The colors and graphics from that time are nice even if you have largely outgrown that sort of thing. One path of choice is just to run the videos, music and poster art as it takes you through a tour of the CD-ROM to the background music of what sounds mostly like the Dead.
The other way to go through the CD (actually two CDs) -is the game "Drop out." A nice mindless board game on a psychedelic background with four concentric circles marked as "Food and Shelter," "Hipness," "Love" and "Spirituality" surrounding a realistic blinking eye. You touch the eye to spin a number, which either moves you along or gives you a card to draw. You move with some corny whooshing sounds and several classic guitar riffs which bring you to either a slide show with music or the Haight's version of Chance/Community Chest cards.
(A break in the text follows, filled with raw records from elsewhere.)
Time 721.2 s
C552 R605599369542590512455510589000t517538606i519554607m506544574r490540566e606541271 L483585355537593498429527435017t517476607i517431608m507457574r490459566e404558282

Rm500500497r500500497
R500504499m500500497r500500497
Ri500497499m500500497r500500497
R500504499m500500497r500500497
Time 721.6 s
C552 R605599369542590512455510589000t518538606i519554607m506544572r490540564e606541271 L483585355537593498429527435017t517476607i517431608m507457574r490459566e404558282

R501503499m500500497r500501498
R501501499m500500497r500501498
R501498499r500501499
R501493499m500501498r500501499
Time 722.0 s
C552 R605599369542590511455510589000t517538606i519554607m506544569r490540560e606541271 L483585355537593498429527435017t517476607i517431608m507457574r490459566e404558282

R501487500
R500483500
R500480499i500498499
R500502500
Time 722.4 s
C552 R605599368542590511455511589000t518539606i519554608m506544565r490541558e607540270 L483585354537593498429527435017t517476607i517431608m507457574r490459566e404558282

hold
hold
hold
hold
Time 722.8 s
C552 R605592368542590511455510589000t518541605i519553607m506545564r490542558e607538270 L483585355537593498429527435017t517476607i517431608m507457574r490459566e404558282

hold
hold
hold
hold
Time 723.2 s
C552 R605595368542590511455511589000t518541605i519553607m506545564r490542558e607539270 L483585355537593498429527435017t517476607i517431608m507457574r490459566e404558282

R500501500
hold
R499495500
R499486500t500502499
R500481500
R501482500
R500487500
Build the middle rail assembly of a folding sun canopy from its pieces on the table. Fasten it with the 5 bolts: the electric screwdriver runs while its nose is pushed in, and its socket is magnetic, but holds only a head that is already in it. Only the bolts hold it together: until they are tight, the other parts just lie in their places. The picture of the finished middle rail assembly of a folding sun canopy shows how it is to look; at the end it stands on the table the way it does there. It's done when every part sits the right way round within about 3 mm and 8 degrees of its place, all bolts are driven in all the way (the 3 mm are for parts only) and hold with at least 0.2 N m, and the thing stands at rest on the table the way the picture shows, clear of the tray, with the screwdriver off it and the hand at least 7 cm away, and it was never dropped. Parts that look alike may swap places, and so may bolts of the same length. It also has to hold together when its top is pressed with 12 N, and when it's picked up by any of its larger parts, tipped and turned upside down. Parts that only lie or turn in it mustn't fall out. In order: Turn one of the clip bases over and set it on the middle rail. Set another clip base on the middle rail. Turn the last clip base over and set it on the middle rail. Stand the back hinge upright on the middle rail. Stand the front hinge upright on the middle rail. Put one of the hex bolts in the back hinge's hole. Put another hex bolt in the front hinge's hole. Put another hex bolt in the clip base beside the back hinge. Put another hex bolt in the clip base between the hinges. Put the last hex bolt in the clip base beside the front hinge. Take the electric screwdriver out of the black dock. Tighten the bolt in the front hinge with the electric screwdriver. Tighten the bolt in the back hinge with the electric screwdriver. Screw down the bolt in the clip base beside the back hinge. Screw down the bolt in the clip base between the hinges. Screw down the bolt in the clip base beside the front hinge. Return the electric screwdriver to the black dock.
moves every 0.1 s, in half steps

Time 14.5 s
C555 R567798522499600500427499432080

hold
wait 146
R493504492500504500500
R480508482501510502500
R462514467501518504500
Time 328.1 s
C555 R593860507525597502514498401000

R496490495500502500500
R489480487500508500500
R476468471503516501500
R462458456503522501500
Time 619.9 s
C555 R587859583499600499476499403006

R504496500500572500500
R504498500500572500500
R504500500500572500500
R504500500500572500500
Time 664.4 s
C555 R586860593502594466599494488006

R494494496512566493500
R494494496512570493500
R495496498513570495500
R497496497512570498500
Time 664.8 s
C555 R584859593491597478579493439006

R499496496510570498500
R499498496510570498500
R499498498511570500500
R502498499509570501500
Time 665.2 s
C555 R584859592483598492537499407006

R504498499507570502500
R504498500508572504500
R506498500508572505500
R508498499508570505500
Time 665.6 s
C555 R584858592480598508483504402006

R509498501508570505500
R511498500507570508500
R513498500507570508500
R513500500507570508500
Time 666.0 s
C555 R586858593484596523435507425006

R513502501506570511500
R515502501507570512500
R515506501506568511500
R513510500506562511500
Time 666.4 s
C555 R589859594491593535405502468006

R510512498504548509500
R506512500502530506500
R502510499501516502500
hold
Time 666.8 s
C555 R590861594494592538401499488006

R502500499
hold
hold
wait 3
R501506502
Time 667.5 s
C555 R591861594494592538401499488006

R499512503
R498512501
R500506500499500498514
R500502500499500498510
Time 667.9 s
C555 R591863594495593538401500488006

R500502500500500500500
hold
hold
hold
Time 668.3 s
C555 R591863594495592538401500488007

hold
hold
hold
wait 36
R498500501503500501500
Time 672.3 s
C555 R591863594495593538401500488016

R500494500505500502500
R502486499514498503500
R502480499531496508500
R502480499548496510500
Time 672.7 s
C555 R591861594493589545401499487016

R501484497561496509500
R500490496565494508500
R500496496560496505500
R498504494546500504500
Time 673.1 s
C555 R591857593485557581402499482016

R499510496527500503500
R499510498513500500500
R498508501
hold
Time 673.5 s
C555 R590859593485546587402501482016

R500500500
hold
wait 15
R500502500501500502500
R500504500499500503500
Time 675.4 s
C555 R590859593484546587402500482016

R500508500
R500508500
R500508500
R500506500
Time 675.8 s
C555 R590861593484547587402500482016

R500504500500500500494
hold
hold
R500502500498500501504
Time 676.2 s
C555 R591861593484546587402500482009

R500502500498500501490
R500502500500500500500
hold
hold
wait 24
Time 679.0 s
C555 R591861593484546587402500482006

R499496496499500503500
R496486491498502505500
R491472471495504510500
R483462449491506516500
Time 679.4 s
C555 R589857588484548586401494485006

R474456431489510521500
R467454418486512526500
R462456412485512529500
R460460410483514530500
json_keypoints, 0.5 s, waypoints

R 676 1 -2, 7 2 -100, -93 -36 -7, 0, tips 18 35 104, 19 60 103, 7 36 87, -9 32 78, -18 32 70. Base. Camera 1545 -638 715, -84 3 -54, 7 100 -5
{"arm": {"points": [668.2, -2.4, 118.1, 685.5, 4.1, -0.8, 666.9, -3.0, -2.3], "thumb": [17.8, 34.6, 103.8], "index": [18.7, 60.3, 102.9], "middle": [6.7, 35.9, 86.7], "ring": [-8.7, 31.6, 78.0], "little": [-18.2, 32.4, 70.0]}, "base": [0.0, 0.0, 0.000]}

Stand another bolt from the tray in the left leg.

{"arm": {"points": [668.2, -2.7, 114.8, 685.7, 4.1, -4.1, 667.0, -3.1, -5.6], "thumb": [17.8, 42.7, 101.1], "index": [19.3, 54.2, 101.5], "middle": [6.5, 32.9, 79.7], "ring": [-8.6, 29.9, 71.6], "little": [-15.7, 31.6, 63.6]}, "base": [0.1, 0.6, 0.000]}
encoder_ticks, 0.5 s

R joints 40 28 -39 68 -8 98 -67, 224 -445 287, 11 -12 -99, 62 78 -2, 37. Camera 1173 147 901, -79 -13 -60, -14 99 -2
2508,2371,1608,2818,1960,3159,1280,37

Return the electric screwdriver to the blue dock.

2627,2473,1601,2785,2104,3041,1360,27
These help you pick up points for food and shelter, hipness, love, etc.
As much of the material was taken from the archives of the:underground newspaper The Oracle, the slices of life shown in the videos may concentrate more on "historical" figures like Kesey, Leary, Allen Ginsberg and Gary Snyder than the rock figures, maybe because rock musician video images are owned by corporations- But it is interesting to be reminded of groups like the Diggers that handed out free food in the park. The video of the Free Clinic straight-looking doctor talking to the press reminds you that most of the world had short hair back then. Much of the music, in bits or in long winding songs that may or may not cycle back on themselves, seems Dead-like, although there are bits by Joplin, Slick and others, that will make you feel right at home with light shows. (Remember the quit button is always nearby. Unfortunately, there seems to be no SAVE button, so you can never "SAVE your PROGRESS," but maybe that is the point.)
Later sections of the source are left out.